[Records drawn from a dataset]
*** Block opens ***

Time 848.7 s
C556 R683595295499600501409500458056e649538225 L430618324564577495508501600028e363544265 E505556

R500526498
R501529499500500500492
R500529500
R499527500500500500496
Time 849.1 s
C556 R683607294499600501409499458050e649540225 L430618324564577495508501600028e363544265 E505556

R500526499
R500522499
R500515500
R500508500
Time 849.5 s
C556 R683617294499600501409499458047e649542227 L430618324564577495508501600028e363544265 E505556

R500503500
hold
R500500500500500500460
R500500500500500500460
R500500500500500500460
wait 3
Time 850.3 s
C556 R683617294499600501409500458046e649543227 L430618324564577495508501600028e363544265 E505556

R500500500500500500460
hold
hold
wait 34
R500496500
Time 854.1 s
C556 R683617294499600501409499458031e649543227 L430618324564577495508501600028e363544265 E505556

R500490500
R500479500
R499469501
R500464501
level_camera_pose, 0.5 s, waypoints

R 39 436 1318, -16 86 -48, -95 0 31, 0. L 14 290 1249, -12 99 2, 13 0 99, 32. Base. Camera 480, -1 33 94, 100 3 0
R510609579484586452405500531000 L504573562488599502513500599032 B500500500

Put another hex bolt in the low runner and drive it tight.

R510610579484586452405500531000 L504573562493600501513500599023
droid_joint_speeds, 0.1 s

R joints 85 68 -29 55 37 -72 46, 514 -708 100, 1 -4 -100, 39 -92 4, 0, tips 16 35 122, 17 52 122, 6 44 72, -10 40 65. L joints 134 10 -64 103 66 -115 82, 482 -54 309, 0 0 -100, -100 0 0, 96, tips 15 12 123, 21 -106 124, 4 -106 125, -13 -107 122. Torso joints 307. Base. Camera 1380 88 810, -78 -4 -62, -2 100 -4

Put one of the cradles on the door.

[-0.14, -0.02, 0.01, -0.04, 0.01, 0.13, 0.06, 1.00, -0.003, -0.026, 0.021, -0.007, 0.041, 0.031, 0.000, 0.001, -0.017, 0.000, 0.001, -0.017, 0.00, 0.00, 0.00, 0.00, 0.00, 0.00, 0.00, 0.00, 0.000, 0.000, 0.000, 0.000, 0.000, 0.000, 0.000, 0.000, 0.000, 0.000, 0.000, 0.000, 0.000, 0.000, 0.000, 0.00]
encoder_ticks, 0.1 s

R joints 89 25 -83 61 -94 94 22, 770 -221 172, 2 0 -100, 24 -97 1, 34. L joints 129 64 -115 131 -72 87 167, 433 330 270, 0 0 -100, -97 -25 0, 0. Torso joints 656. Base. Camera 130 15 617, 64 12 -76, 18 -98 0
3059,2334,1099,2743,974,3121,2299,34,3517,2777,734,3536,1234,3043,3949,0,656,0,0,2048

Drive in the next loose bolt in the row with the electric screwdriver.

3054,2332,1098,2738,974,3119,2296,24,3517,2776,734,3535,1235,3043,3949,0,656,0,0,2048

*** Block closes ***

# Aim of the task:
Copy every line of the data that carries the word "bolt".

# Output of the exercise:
Put another hex bolt in the low runner and drive it tight.
Drive in the next loose bolt in the row with the electric screwdriver.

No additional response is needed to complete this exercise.